This project focuses on performing binary sentiment analysis on the IMDB Movie Reviews dataset. The goal is to classify movie reviews as either positive or negative using various machine learning and deep learning techniques. The project covers the entire pipeline from data exploration and preprocessing to model training and evaluation.
- Source: IMDB Dataset
- Size: 50,000 movie reviews
- Class Balance: Balanced (25,000 positive, 25,000 negative)
- Features: Raw textual reviews
- Target: Sentiment (Binary: 0 for Negative, 1 for Positive)
- Language: Python 3.x
- Libraries:
- Data Manipulation: Pandas, NumPy
- Visualization: Matplotlib, Seaborn, WordCloud
- Natural Language Processing: NLTK (Tokenization, Stopwords, Stemming)
- Machine Learning: Scikit-learn (TF-IDF, Logistic Regression, SVM, KNN, MLP)
- Deep Learning: TensorFlow/Keras (CNN, Embedding, Sequence Padding)
- Text Cleaning: Removal of HTML tags, punctuation, special characters, and digits.
- Normalization: Conversion to lowercase.
- NLP Techniques: Tokenization, stopword removal, and Porter Stemming.
- Vectorization:
- TF-IDF: Used for traditional ML models (max 5000 features).
- Sequence Padding: Used for the CNN model (max length 200).
- Data Split: 75% Training, 25% Testing.
The project implements and compares the following classification models:
- Logistic Regression: A baseline linear model suitable for sparse high-dimensional text data.
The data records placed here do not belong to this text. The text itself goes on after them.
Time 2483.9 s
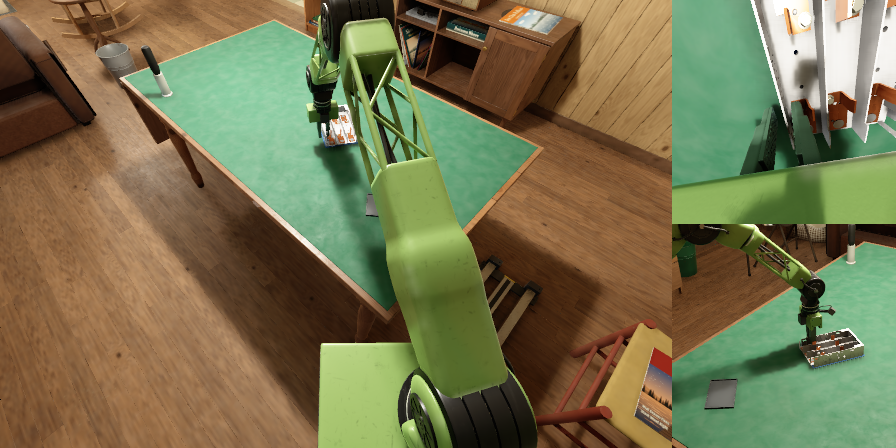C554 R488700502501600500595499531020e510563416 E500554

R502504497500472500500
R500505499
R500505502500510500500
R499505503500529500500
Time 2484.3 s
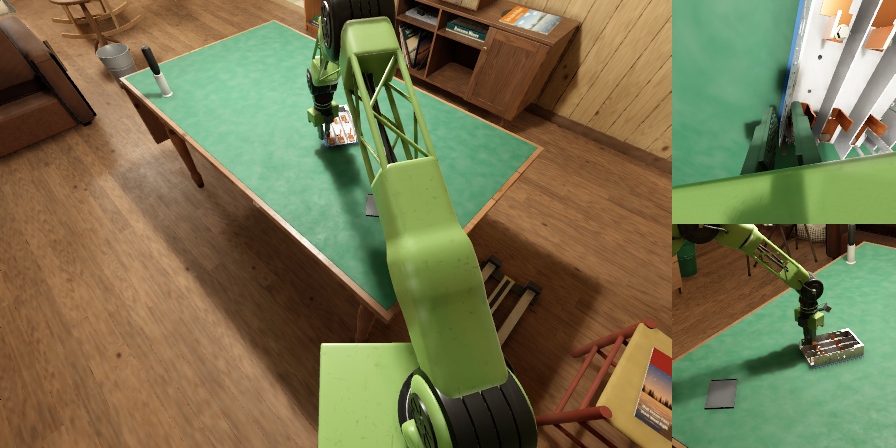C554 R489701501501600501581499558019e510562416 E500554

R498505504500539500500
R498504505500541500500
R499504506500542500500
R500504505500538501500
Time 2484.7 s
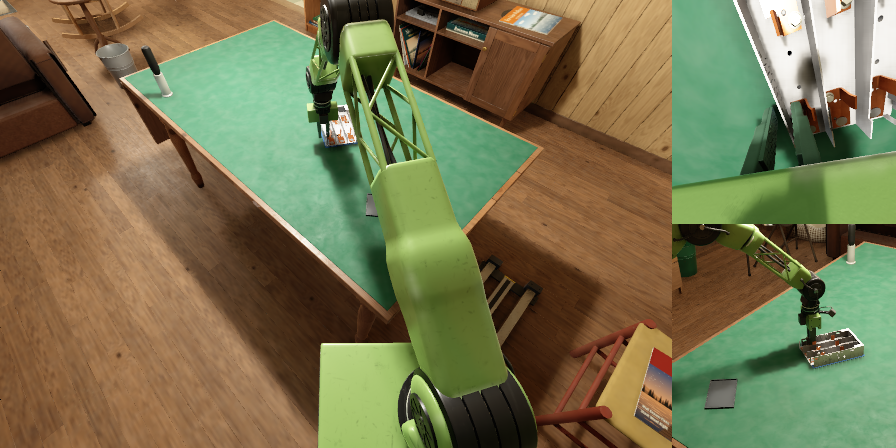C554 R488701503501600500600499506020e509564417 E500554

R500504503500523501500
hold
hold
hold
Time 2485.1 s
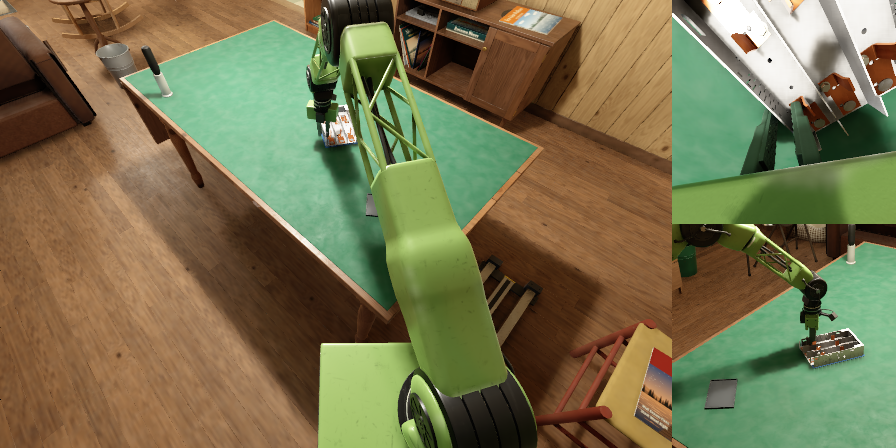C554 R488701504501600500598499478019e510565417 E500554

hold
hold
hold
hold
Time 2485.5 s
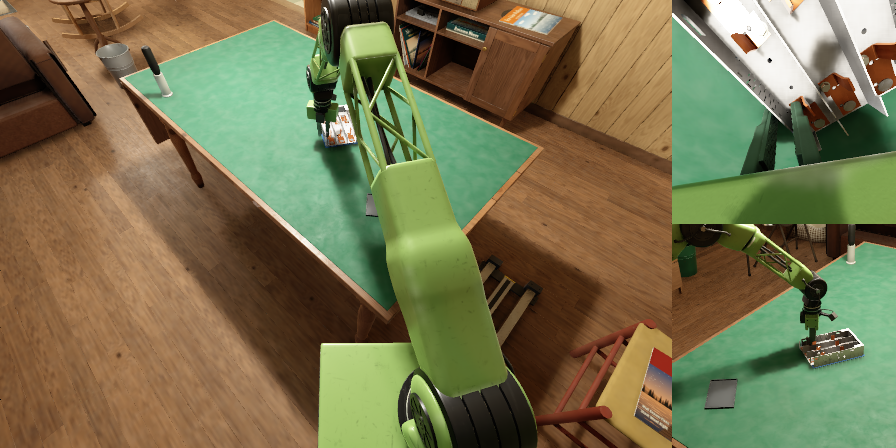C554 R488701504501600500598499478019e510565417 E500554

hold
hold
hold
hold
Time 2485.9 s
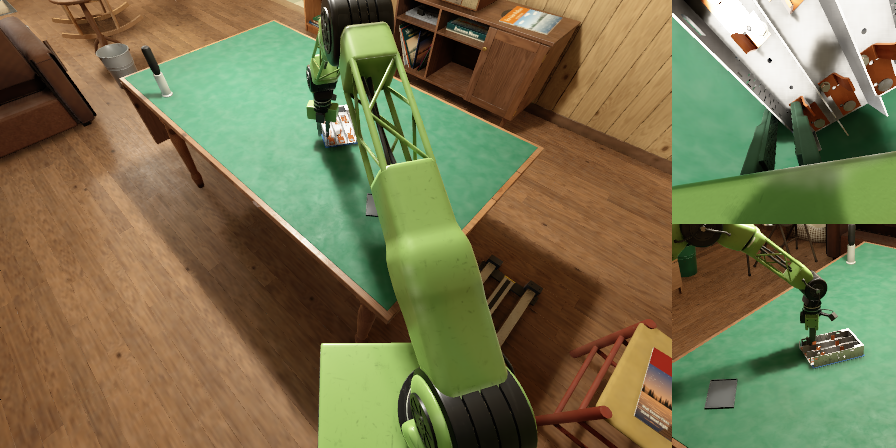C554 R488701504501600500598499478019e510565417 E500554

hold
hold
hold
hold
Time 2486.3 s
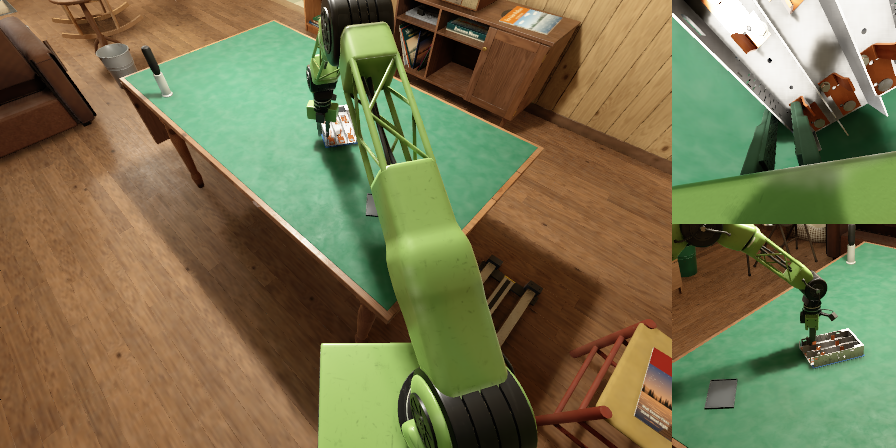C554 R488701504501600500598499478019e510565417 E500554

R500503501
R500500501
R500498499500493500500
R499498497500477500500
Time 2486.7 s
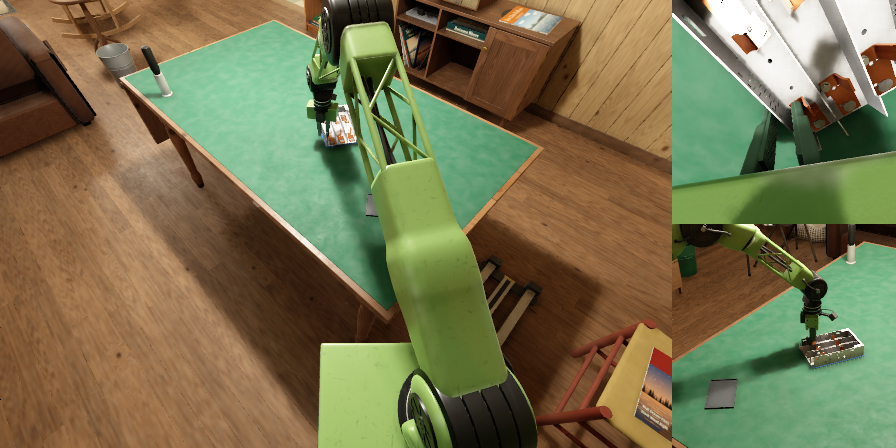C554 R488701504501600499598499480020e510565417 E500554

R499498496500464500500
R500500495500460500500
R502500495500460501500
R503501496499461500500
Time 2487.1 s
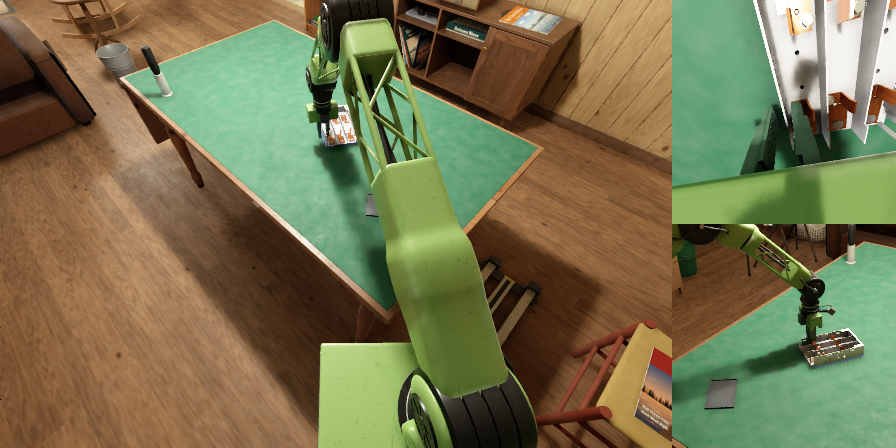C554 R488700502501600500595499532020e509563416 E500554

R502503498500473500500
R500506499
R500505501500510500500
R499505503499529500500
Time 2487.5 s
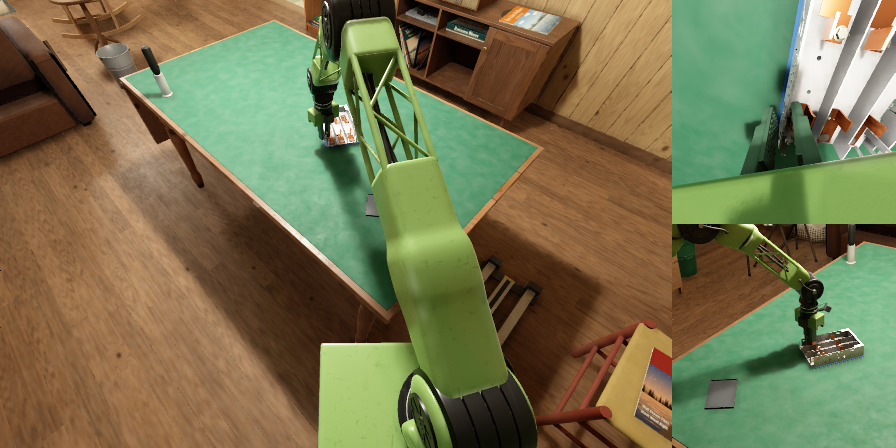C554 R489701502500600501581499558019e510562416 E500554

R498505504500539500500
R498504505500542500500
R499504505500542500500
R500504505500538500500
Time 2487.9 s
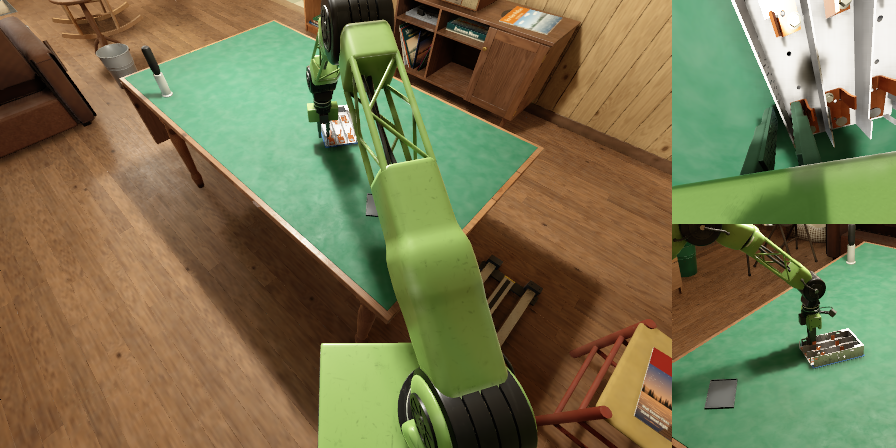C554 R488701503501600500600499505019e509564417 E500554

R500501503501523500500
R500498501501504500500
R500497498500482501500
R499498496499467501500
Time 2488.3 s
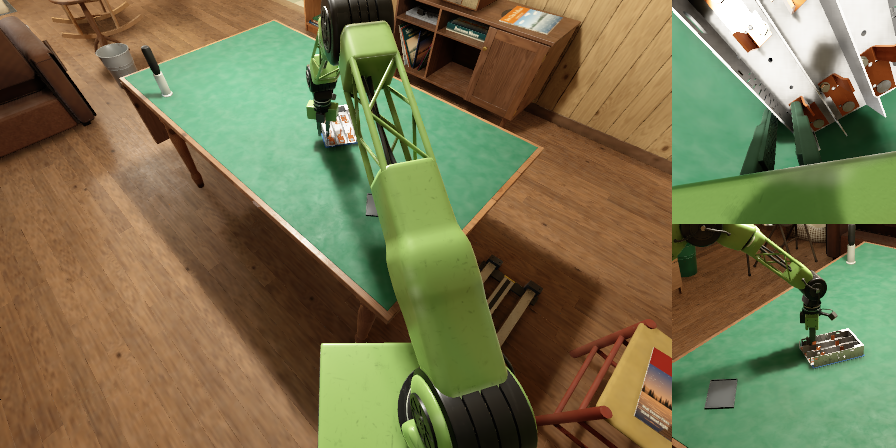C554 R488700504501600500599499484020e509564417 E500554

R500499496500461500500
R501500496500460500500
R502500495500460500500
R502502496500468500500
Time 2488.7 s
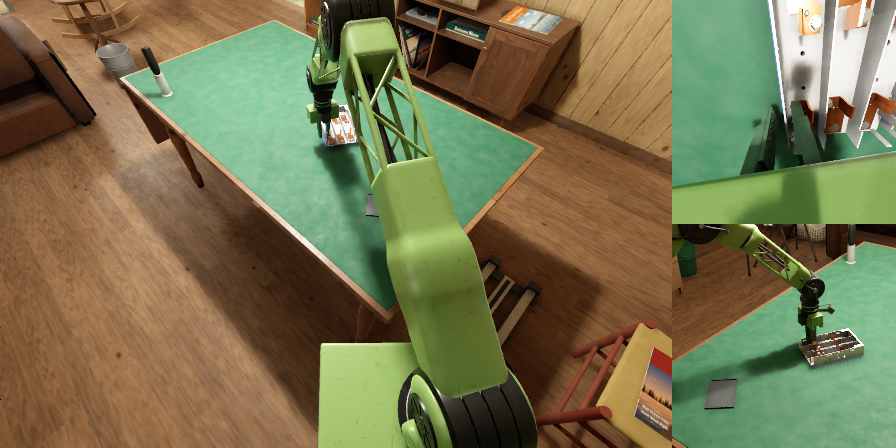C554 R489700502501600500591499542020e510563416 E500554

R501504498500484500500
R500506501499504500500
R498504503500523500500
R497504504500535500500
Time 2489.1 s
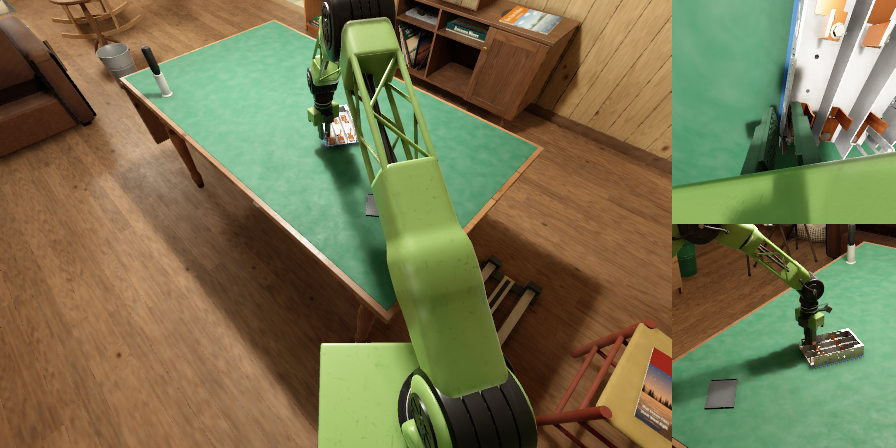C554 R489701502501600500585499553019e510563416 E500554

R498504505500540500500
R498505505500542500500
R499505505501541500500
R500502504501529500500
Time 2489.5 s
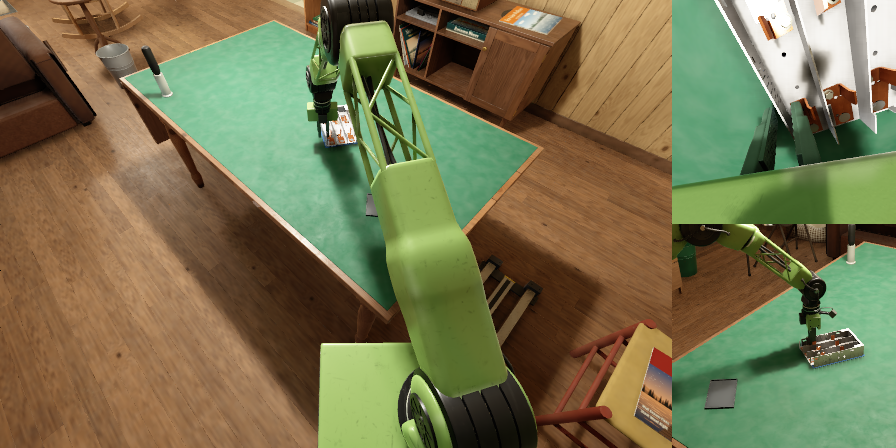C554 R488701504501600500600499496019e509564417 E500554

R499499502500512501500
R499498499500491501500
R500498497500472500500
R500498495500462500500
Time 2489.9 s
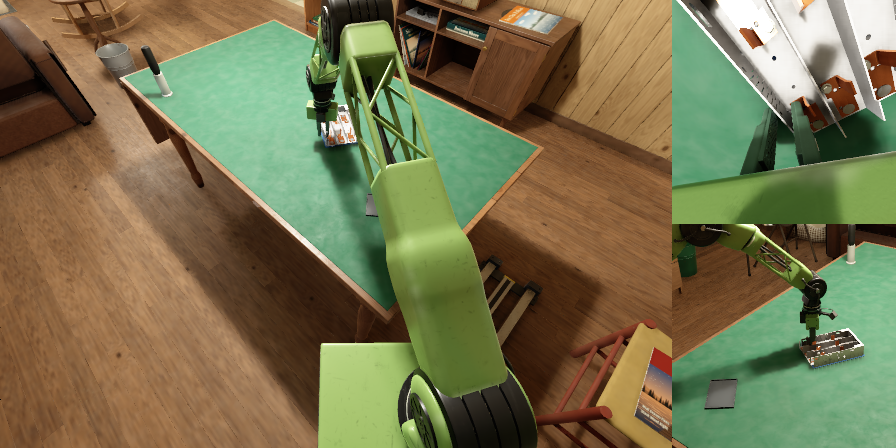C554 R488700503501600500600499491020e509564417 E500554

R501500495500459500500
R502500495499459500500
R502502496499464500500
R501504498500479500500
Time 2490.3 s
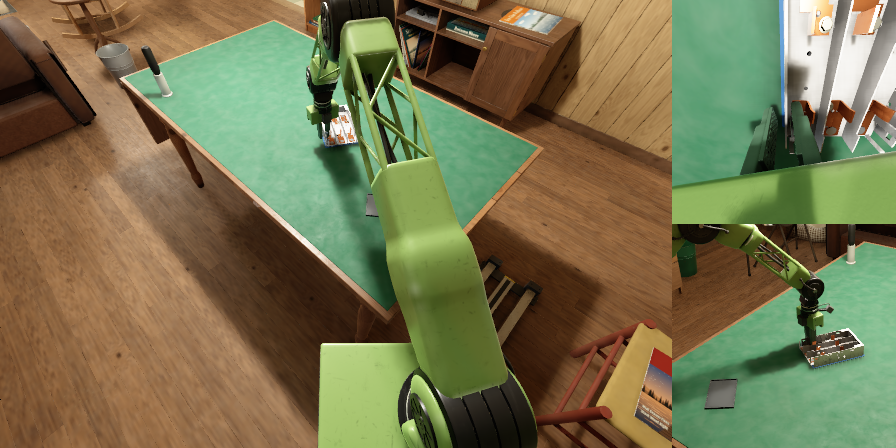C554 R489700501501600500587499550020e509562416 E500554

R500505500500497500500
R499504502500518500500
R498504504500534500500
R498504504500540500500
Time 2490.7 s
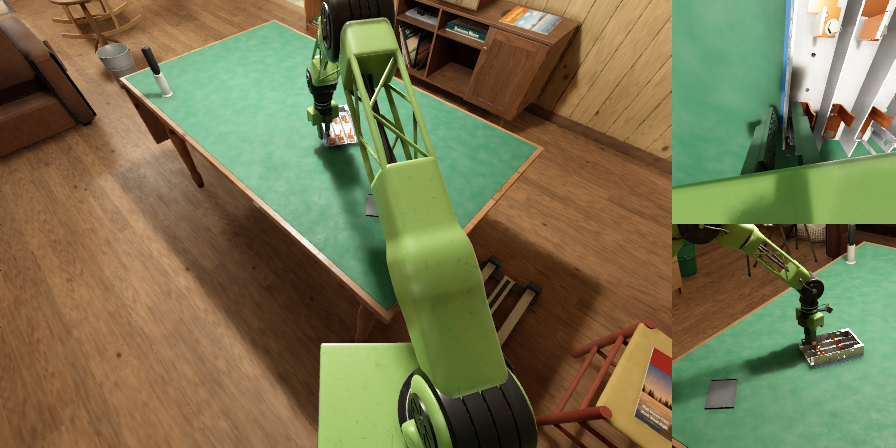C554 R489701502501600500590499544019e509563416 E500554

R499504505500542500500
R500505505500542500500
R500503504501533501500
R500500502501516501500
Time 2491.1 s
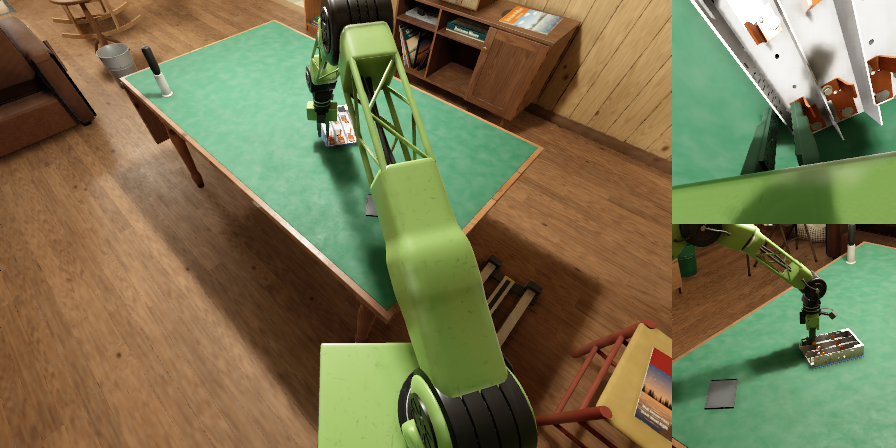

- Linear SVC (Support Vector Classifier): Optimized for high-dimensional spaces.
- K-Nearest Neighbors (KNN): A non-parametric method based on feature similarity.
- Multi-Layer Perceptron (MLP): Feedforward neural networks with various hidden layer architectures (1, 2, and 3 layers).
- Convolutional Neural Network (CNN): A deep learning model utilizing 1D convolutions to capture local patterns in text sequences.
- Architecture: Embedding (128 dim) -> Conv1D (128 filters) -> GlobalMaxPooling -> Dense (64) -> Output (Sigmoid).
The models were evaluated based on Accuracy, Precision, Recall, and F1-Score.
- Best Performers: Logistic Regression, Linear SVC, and CNN achieved the highest accuracies, reaching approximately 88%.
- CNN Performance: The CNN model demonstrated robust performance, effectively learning semantic features from the text sequences.
- KNN Performance: Lower accuracy (~77%) compared to linear models and neural networks, highlighting the effectiveness of dimensionality-aware models for text.
- Ensure all dependencies are installed:
pip install pandas numpy matplotlib seaborn nltk scikit-learn tensorflow wordcloud
- Download the
IMDB Dataset.csvand place it in the project root. - Run the Jupyter Notebook
SentimentAnalysis_MovieReview.ipynbto execute the analysis and training pipeline.
This project demonstrates that both traditional linear models (like SVM and Logistic Regression) and deep learning models (CNN) are highly effective for sentiment analysis on this dataset, with CNNs offering the potential for further scalability on larger, more complex corpora.